Tropical forests containing ~50% of the aboveground carbon in global vegetation, have been experiencing intense pressure from land use changes such as deforestation and degradation. However, substantial uncertainty remains in estimating tropical forest carbon emissions from those human activities. Therefore, quantifying the uncertainty of the aboveground biomass (AGB) and carbon stock is crucial for understanding the global carbon cycle and implementing the United Nations Program on Reducing Emissions from Deforestation and Forest Degradation (UN-REDD).
In a study recently published on Remote Sensing of Environment a team of authors (the authors, CMCC researchers G. Vaglio Laurin and R. Valentini from IAFES Division) proposed a new method of quantifying errors of remotely sensed AGB.
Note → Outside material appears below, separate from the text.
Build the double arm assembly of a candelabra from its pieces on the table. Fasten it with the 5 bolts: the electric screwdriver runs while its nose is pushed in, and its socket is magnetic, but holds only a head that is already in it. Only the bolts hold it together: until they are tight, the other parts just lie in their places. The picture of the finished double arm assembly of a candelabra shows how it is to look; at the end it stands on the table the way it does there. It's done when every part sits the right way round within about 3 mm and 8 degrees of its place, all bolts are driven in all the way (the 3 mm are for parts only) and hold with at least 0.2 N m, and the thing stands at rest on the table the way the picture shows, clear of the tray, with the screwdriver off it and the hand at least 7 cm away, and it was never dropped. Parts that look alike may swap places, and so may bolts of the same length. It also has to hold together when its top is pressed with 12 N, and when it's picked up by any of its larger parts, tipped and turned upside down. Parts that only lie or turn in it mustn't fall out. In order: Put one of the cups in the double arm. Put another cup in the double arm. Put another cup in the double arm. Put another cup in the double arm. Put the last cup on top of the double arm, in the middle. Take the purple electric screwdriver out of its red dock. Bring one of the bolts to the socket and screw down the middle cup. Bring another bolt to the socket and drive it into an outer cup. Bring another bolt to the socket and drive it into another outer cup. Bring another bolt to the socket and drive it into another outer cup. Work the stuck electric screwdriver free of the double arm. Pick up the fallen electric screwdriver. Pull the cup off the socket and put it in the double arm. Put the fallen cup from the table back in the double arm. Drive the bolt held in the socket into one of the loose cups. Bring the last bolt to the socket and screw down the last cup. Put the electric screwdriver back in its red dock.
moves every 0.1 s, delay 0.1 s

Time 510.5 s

The abstract of the paper:
Quantifying the uncertainty of the aboveground biomass (AGB) and carbon (C) stock is crucial for understanding the global C cycle and implementing the United Nations Program on Reducing Emissions from Deforestation and Forest Degradation (UN-REDD). The uncertainty analysis of remotely sensed AGB is tricky because, if validation plots or cross-validation is used for error assessment, the AGB of validation plots does not necessarily represent the actual measurements but estimates of the true AGB. Leveraging a recently published pan-tropical destructively measured tree AGB database, this study proposed a new method of characterizing the uncertainty of the remotely sensed AGB. The method propagates errors from tree- to landscape-level by considering errors in the whole workflow of the AGB mapping process, including allometric model development, tree measurements, tree-level AGB prediction, plot-level AGB estimation, plot-level remote sensing based biomass model development, remote sensing feature extraction, and pixel-level AGB prediction. Applying such a method to the tree AGB mapped using airborne lidar over tropical forests in Ghana, we found that the AGB prediction error is over 20% at 1 ha spatial resolution, larger than the results reported in previous studies for other tropical forests. The discrepancy between our studies and others reflects not only our focus on African tropical forests but also the methodological differences in our uncertainty analysis, especially in the aspect of comprehensively addressing more sources of uncertainty. This study also highlights the importance of considering the plot-level AGB estimate uncertainty when field plots are used to calibrate remote sensing based biomass models.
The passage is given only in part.